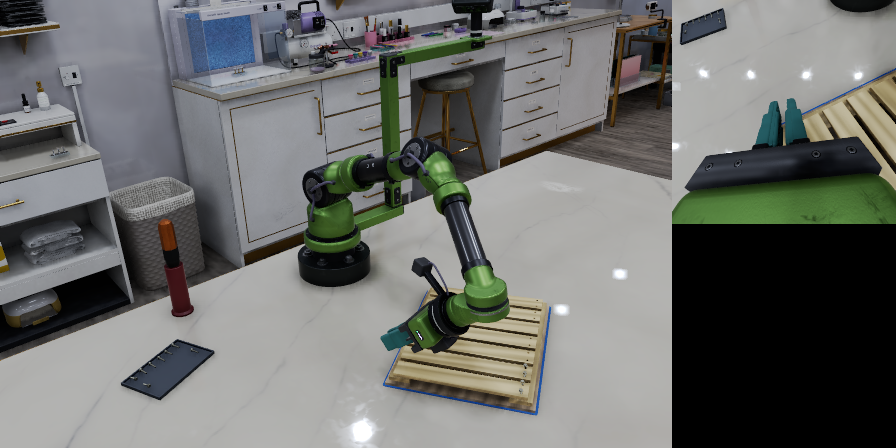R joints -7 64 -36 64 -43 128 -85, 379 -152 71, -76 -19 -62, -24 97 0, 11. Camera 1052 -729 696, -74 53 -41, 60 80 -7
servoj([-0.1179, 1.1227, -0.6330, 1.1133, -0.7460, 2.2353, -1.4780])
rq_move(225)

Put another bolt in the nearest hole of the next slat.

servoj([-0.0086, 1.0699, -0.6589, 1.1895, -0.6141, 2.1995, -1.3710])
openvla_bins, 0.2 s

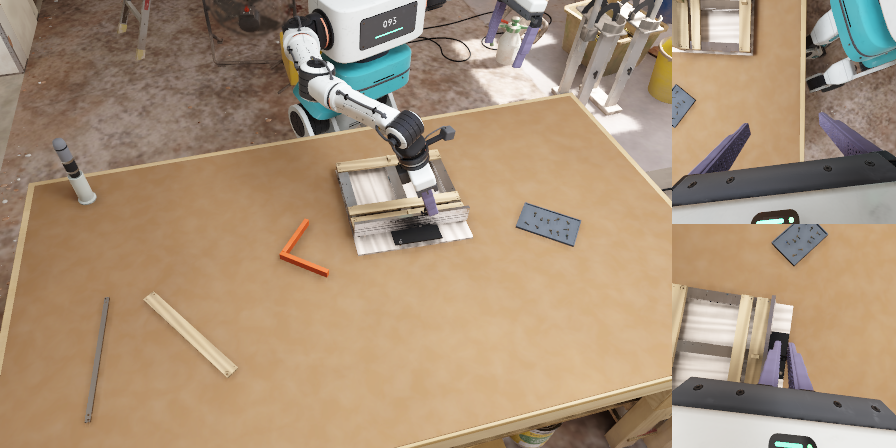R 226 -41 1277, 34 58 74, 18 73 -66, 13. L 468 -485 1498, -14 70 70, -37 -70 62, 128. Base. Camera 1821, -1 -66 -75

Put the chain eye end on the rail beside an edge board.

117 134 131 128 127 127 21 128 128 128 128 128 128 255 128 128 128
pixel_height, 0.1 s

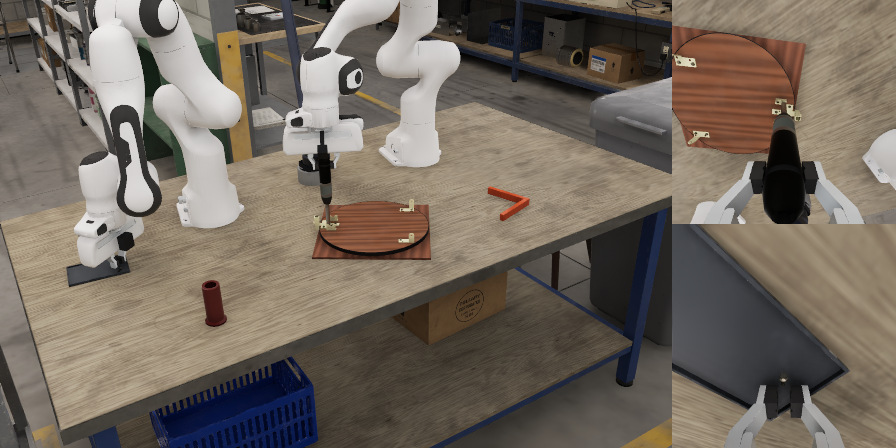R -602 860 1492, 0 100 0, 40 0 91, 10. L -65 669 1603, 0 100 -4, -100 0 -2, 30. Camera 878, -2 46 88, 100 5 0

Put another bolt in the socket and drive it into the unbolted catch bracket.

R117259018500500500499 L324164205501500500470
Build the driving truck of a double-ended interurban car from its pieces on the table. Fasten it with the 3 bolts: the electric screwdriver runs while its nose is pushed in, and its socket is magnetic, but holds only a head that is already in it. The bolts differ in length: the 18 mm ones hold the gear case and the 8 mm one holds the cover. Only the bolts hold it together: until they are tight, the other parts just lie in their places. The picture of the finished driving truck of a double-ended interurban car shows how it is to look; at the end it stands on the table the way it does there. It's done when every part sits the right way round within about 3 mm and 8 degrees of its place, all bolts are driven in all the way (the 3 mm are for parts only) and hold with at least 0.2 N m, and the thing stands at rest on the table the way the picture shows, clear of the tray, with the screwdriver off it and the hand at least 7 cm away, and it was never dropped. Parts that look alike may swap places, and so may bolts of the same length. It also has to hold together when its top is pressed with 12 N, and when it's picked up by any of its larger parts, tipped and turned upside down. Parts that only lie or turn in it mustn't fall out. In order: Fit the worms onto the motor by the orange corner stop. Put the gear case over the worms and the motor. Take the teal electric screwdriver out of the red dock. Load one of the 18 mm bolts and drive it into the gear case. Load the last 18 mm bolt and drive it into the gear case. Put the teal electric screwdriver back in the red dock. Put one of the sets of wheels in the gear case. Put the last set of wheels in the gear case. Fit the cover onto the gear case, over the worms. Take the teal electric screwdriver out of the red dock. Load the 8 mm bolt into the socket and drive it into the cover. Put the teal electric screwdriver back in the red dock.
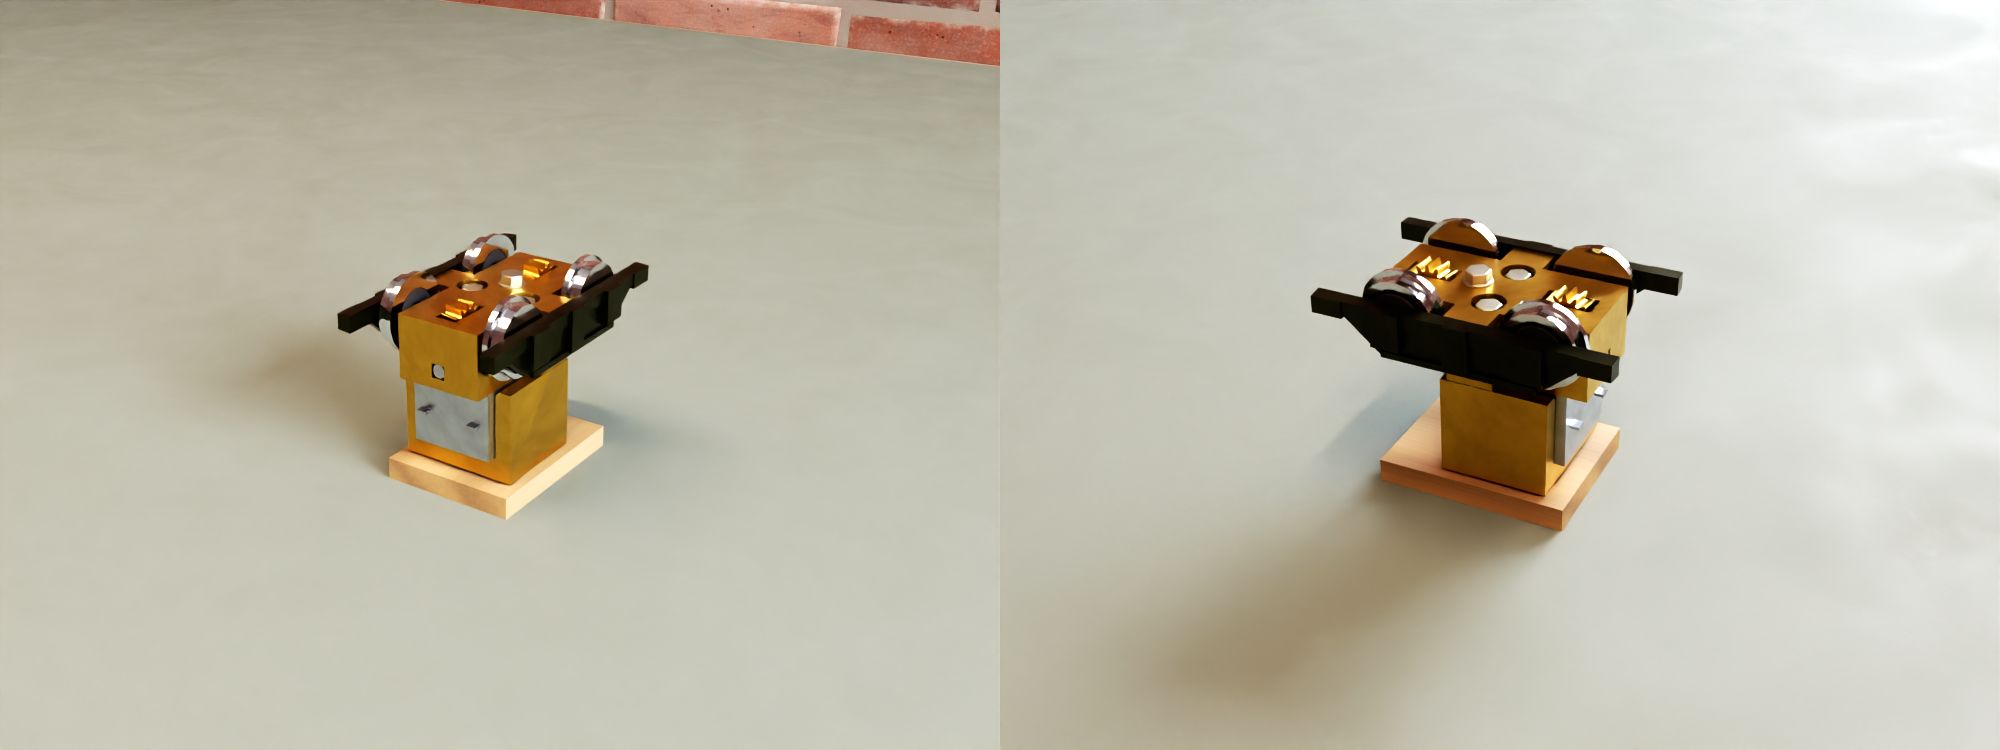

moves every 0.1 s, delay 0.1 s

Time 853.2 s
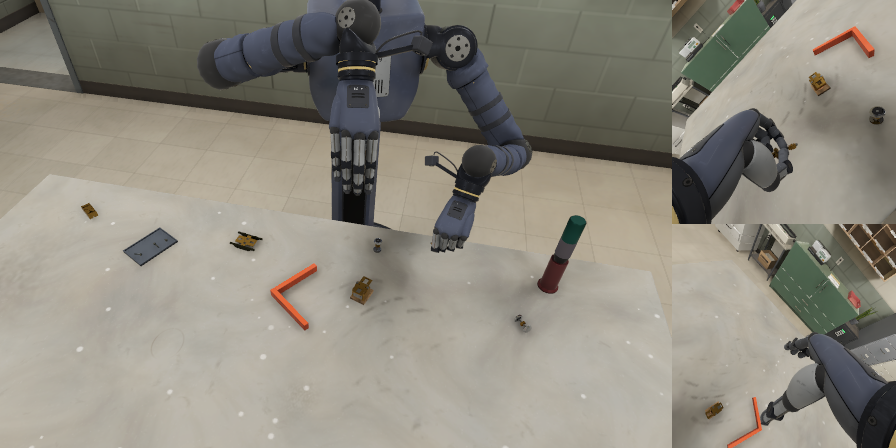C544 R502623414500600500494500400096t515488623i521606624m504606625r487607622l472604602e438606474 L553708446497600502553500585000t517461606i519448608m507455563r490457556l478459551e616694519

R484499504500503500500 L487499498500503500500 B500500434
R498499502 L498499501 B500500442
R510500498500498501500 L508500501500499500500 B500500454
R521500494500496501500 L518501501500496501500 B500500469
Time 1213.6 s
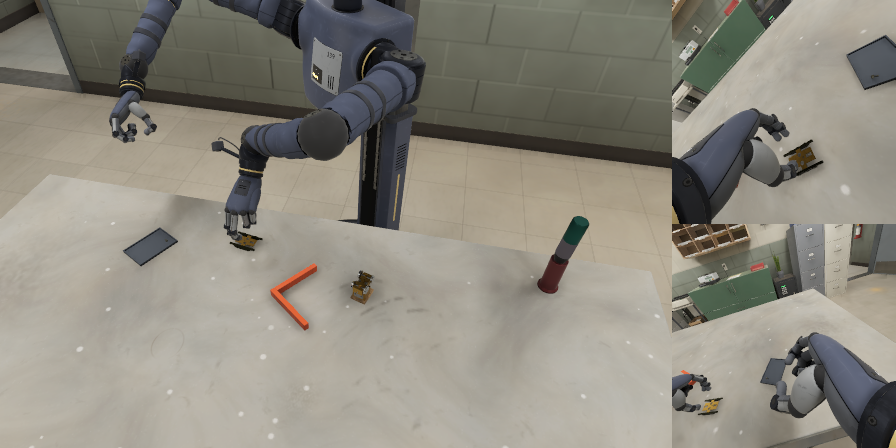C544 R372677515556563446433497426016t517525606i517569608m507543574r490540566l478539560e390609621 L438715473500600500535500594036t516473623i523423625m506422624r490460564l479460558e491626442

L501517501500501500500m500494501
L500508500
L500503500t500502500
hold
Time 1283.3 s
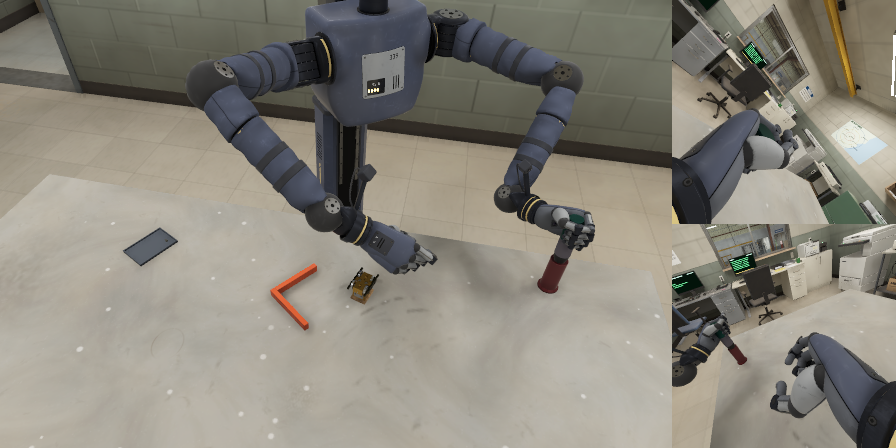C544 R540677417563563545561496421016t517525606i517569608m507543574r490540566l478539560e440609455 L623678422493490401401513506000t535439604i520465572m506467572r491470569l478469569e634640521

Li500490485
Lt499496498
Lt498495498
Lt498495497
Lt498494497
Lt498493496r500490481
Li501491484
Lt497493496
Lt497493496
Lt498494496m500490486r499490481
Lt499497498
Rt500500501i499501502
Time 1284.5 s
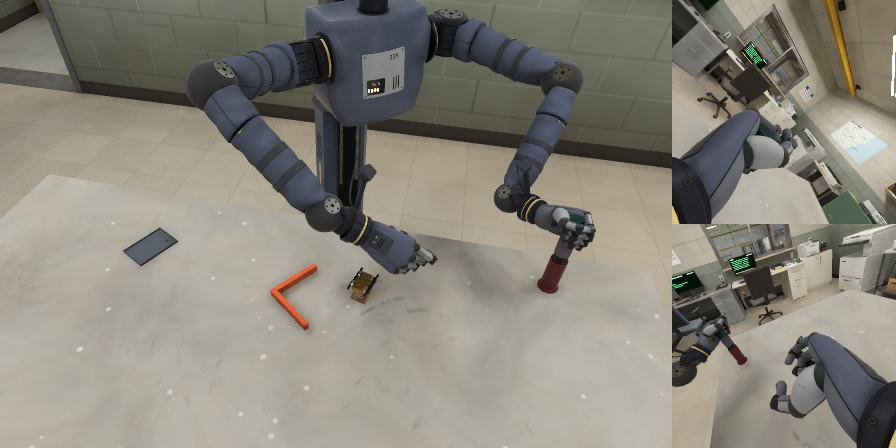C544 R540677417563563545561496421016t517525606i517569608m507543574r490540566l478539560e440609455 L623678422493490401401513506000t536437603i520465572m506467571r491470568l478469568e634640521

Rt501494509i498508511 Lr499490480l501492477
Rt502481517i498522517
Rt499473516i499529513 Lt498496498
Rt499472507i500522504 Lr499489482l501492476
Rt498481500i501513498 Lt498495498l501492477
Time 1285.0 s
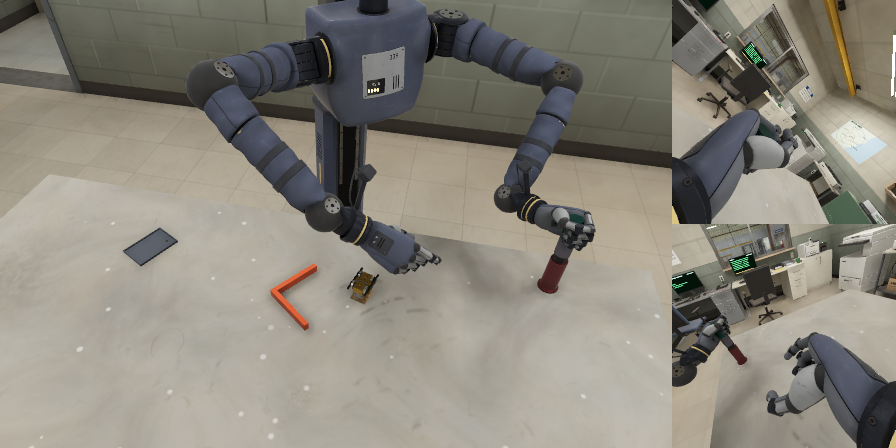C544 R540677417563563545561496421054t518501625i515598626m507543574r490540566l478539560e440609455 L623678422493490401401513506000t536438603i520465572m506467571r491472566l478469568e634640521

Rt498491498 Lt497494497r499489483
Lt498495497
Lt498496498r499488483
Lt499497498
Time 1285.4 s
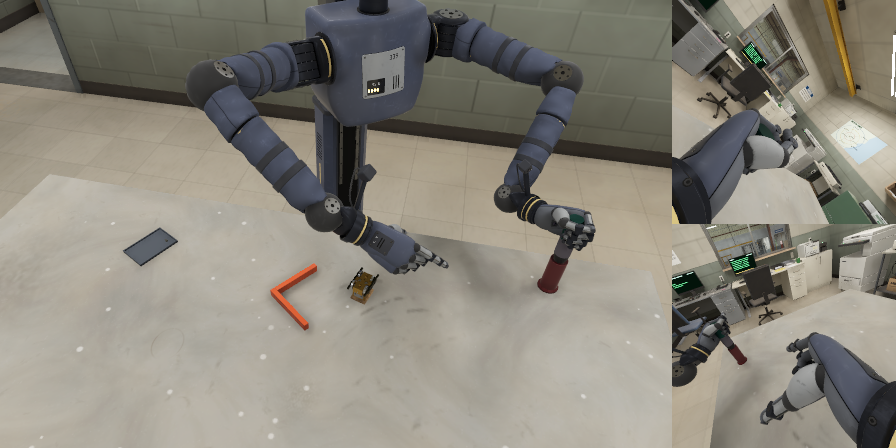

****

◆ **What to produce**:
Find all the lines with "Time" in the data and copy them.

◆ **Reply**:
Time 853.2 s
Time 1213.6 s
Time 1283.3 s
Time 1284.5 s
Time 1285.0 s
Time 1285.4 s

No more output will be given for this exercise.